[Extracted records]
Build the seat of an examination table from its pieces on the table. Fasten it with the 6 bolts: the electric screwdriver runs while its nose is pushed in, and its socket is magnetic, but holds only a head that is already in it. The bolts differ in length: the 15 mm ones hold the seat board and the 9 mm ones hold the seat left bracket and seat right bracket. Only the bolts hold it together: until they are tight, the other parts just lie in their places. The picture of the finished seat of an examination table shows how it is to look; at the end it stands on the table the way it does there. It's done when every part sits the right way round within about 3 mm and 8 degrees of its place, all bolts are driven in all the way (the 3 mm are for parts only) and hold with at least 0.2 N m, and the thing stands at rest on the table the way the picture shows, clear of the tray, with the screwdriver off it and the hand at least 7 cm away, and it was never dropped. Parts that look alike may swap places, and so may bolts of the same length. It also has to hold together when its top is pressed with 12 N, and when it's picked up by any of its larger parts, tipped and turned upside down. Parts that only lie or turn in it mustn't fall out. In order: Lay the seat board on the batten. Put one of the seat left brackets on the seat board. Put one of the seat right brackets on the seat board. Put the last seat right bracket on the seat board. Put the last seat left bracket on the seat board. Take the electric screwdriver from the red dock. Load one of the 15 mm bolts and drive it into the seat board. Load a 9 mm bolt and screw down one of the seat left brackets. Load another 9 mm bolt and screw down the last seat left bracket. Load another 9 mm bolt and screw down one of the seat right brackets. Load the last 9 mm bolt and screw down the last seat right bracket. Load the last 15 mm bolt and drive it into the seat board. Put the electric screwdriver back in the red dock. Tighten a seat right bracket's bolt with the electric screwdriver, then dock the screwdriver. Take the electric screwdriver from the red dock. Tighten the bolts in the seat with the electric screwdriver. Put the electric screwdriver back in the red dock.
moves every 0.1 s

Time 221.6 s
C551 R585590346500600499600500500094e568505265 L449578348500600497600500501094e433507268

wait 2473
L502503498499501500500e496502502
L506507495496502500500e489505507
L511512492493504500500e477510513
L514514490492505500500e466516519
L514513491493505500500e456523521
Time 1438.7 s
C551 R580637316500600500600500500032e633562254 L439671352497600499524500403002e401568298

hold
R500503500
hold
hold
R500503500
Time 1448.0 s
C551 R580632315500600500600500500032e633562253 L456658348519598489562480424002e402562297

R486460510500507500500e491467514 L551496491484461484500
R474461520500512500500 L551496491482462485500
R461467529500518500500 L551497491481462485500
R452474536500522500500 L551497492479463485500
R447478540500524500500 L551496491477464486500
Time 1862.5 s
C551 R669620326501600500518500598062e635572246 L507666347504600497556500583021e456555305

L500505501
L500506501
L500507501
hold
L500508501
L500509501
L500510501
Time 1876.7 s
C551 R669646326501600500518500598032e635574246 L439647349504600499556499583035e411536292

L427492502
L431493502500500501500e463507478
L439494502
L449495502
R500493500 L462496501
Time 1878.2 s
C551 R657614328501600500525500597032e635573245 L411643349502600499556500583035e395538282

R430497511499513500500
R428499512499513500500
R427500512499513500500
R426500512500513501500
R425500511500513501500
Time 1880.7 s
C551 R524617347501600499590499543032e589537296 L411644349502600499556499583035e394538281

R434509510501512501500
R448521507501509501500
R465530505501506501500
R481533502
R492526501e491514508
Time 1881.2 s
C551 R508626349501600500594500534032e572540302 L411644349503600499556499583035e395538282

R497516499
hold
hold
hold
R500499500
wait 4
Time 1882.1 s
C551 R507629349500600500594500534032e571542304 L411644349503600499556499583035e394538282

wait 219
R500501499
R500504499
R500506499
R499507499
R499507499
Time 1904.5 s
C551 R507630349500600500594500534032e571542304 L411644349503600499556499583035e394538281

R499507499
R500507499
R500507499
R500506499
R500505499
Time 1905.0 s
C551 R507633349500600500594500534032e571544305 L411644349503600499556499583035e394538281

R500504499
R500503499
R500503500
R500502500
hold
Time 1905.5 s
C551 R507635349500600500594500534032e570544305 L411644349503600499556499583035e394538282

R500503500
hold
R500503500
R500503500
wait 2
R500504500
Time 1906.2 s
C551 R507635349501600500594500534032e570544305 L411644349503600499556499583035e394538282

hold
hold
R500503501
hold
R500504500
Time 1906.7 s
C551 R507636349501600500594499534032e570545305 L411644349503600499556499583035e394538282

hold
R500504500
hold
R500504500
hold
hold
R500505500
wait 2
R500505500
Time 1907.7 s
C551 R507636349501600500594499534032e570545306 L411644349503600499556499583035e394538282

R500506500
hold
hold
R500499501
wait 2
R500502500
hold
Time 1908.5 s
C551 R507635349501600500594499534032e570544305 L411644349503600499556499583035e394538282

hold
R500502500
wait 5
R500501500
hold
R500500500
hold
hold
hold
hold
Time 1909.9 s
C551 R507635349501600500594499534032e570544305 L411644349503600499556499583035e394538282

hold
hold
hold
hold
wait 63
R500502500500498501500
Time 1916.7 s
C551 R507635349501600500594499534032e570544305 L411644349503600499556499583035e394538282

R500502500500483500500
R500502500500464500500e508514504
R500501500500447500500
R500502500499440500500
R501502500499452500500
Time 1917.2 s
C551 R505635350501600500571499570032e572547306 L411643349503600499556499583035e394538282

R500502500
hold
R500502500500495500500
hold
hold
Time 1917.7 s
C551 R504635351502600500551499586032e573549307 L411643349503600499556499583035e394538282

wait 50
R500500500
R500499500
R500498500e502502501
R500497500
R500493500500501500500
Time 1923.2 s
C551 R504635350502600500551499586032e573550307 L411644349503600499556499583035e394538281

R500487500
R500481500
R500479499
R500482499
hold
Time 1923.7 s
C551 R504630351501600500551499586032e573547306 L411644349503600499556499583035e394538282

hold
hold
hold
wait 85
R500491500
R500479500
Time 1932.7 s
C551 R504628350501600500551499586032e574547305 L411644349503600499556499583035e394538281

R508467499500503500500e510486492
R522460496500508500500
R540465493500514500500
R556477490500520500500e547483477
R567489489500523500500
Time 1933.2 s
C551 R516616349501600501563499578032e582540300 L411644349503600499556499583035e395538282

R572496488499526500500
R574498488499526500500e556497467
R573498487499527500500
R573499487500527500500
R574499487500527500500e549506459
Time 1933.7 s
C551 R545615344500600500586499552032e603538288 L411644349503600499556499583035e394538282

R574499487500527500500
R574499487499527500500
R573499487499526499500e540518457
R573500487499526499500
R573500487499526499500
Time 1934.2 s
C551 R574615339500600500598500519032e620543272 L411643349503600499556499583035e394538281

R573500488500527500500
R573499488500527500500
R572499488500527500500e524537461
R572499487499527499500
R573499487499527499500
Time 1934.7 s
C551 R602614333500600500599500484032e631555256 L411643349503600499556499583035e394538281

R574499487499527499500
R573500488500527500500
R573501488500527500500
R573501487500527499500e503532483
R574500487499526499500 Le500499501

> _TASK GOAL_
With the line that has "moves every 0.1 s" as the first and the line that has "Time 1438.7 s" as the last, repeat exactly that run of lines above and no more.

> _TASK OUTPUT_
moves every 0.1 s

Time 221.6 s
C551 R585590346500600499600500500094e568505265 L449578348500600497600500501094e433507268

wait 2473
L502503498499501500500e496502502
L506507495496502500500e489505507
L511512492493504500500e477510513
L514514490492505500500e466516519
L514513491493505500500e456523521
Time 1438.7 s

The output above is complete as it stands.